ASMSU members to learn pros, cons of budget promise

On Tuesday, ASMSU's Academic Assembly will debate its position on MSU's tuition agreement that promises to keep tuition at the rate of inflation in exchange for less funding cuts from the state.

A set of two bills, one supporting the action and the other condemning it, originally were presented at the Feb. 3 Academic Assembly meeting. ASMSU is MSU's undergraduate student government.

The deal, which the MSU Board of Trustees accepted Jan. 27, states that if MSU keeps tuition increases at the rate of inflation which is 2.4 percent, the state will reduce higher education cuts at the school from 5 percent to 3 percent. Gov. Jennifer Granholm introduced the proposal in December.

"We wanted to force a decision from the assembly," said Vinayak Prasad, College of Natural Sciences representative, who seconded both bills. He said the reason for two contradictory bills was that if one bill failed, the opposing bill probably would pass.

"There are some decisions where there are no neutral positions.

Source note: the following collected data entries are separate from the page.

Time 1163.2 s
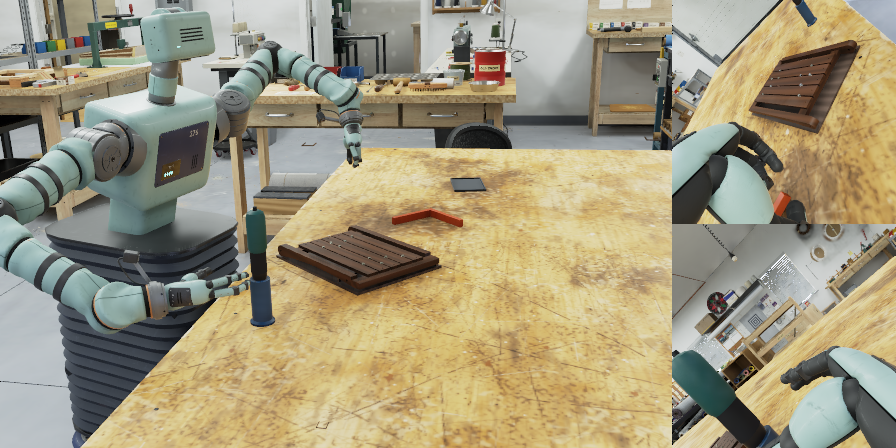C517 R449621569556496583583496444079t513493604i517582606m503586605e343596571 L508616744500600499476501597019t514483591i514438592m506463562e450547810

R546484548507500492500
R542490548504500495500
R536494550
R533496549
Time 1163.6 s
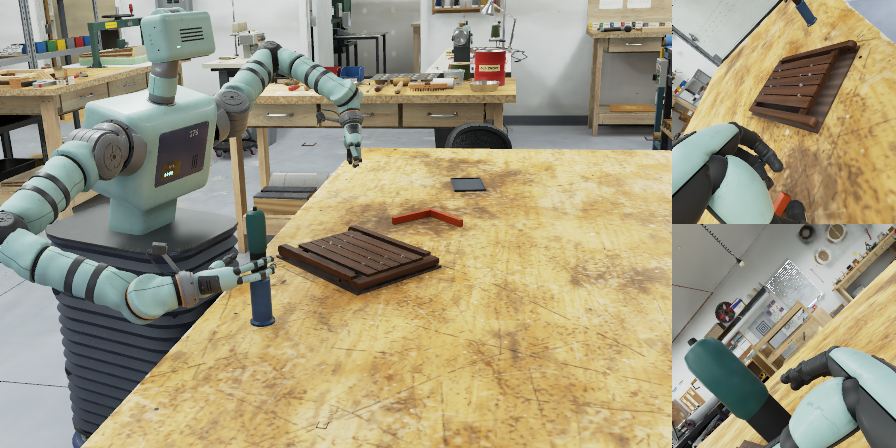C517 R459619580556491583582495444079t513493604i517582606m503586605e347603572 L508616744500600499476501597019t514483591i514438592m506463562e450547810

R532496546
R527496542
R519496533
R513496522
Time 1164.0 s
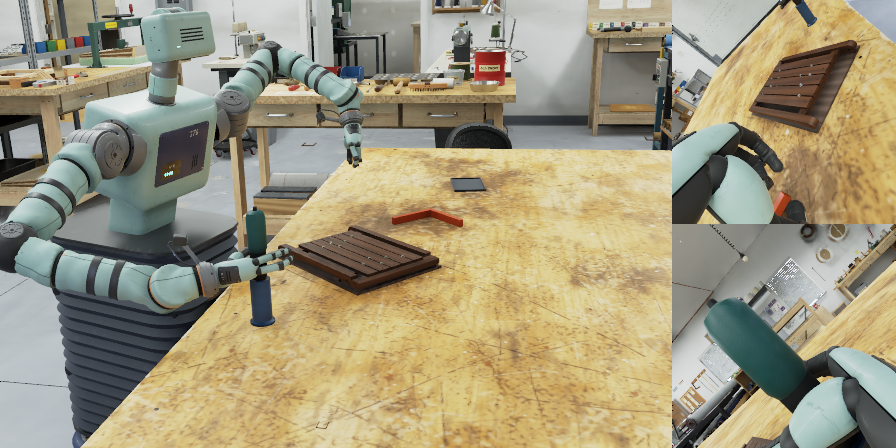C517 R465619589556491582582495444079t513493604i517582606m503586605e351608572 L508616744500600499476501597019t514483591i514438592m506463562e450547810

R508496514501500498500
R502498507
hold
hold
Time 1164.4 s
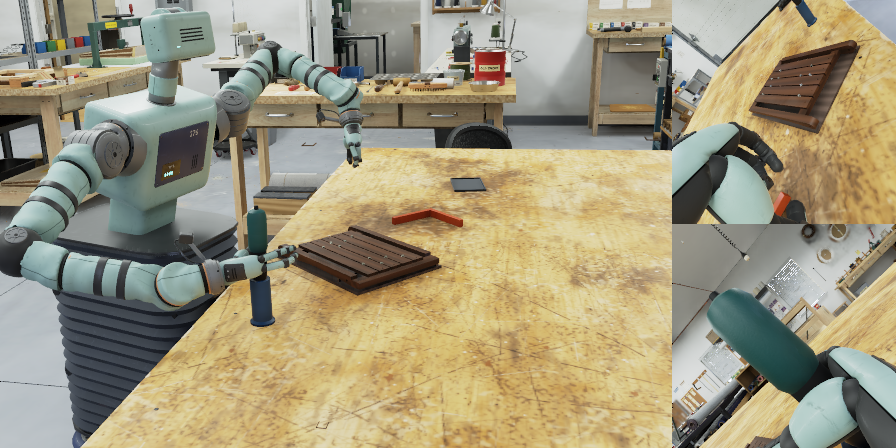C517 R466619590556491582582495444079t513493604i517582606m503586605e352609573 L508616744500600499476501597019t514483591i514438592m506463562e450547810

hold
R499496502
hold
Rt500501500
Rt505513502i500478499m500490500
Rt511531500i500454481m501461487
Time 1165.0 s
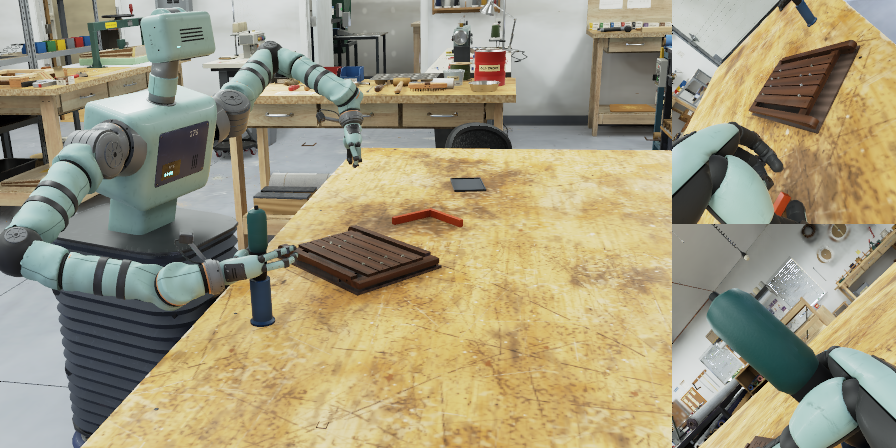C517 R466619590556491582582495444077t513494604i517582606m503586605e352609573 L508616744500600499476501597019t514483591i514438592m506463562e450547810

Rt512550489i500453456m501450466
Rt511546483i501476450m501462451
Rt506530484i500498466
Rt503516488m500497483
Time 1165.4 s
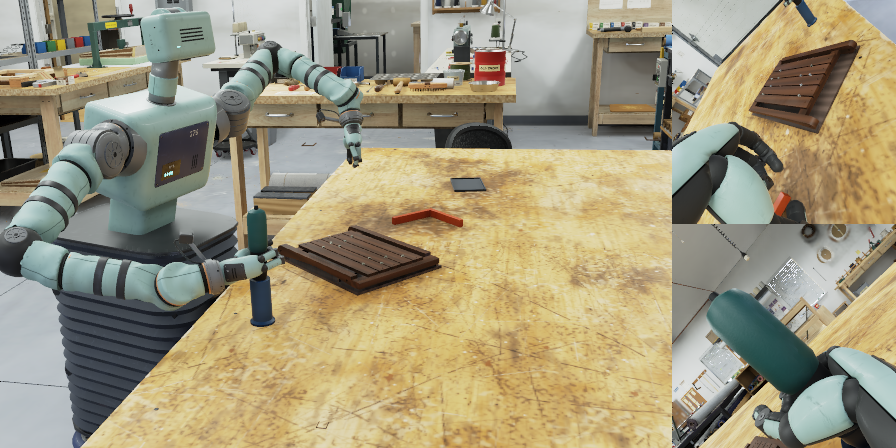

We have to speak out on the bill," he said at the Feb. 3 meeting.

Assembly Chairperson Jared English moved voting on the bills to this week's meeting because the assembly was evenly split and he wanted representatives to learn more about the proposal.

Experts from the university will be at the next meeting to further explain ramifications of the bill.

Both bills were introduced by another College of Natural Sciences representative, Andrew McCoy.

"I hope that it would have some effect on the bill," he said Sunday. "They're making decisions on us, so our positions should be valuable."

English said the students didn't have a chance to comment on the agreement before MSU accepted it, because the university only had a day to debate.

No one from ASMSU attended the Trustees' special meeting because they received the notice of the meeting the day of and already had previous commitments.

"Had this been a long project, we would have been consulted and kept in the loop," English said.

Members of Academic Assembly first mentioned the possible deal late last semester at a joint meeting between Student Assembly and Academic Assembly.

Academic Assembly didn't comment before MSU accepted the proposition because they thought they would have more time before a finalized plan was presented, McCoy said.